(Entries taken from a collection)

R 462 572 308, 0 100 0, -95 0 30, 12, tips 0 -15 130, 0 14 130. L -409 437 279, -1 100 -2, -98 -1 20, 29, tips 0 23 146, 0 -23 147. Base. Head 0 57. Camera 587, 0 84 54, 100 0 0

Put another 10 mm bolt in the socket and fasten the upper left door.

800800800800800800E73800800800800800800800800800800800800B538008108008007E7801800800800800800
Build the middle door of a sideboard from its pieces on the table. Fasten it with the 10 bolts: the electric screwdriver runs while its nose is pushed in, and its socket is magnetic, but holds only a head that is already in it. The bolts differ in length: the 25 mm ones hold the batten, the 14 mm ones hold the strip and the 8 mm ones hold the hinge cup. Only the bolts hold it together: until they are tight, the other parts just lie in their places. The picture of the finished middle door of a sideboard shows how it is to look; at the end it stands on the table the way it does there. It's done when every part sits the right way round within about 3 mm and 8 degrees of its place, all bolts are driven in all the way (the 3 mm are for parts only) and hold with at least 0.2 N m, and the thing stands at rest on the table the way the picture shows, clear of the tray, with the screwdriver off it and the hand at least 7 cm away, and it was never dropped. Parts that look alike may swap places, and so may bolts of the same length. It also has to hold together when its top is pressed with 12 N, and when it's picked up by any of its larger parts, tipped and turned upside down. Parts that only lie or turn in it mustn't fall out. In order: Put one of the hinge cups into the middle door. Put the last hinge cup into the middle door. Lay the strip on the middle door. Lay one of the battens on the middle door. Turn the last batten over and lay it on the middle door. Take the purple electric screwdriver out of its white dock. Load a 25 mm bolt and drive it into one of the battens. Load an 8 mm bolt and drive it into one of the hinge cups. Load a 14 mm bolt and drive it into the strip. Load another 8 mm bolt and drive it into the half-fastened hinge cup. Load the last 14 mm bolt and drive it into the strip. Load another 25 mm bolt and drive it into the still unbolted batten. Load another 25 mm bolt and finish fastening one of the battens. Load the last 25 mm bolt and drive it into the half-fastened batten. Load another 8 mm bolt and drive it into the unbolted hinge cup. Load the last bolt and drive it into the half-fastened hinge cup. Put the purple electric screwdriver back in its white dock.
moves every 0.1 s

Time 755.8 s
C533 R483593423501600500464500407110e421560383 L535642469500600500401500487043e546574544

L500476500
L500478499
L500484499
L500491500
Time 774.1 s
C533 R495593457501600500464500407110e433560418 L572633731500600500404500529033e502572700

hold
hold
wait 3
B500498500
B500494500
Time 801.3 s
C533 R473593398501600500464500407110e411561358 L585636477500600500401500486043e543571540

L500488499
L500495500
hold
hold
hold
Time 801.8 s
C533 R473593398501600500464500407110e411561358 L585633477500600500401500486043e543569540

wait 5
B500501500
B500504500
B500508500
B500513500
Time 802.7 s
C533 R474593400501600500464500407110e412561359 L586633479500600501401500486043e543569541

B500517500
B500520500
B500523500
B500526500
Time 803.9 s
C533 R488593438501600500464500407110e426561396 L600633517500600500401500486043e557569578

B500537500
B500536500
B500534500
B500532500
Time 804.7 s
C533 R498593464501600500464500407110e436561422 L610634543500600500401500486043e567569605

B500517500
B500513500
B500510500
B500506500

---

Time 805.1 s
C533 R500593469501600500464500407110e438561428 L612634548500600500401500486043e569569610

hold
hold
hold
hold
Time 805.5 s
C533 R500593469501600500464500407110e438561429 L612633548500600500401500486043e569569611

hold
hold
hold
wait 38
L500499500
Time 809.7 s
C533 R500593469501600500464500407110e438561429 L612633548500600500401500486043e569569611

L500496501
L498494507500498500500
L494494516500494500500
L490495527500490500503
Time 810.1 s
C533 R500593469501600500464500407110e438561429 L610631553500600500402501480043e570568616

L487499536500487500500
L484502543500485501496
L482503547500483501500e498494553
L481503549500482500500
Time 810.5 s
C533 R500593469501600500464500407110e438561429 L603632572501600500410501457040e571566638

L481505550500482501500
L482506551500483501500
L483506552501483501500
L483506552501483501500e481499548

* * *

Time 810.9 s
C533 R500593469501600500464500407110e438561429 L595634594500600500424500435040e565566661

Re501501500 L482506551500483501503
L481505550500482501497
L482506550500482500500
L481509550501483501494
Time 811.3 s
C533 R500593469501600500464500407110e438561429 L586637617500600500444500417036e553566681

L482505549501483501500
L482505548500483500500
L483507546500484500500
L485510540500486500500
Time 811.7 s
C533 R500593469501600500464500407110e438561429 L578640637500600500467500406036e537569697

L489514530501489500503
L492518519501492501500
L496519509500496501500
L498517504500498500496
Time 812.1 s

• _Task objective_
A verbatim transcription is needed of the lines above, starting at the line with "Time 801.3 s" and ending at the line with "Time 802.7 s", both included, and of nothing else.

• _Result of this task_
Time 801.3 s
C533 R473593398501600500464500407110e411561358 L585636477500600500401500486043e543571540

L500488499
L500495500
hold
hold
hold
Time 801.8 s
C533 R473593398501600500464500407110e411561358 L585633477500600500401500486043e543569540

wait 5
B500501500
B500504500
B500508500
B500513500
Time 802.7 s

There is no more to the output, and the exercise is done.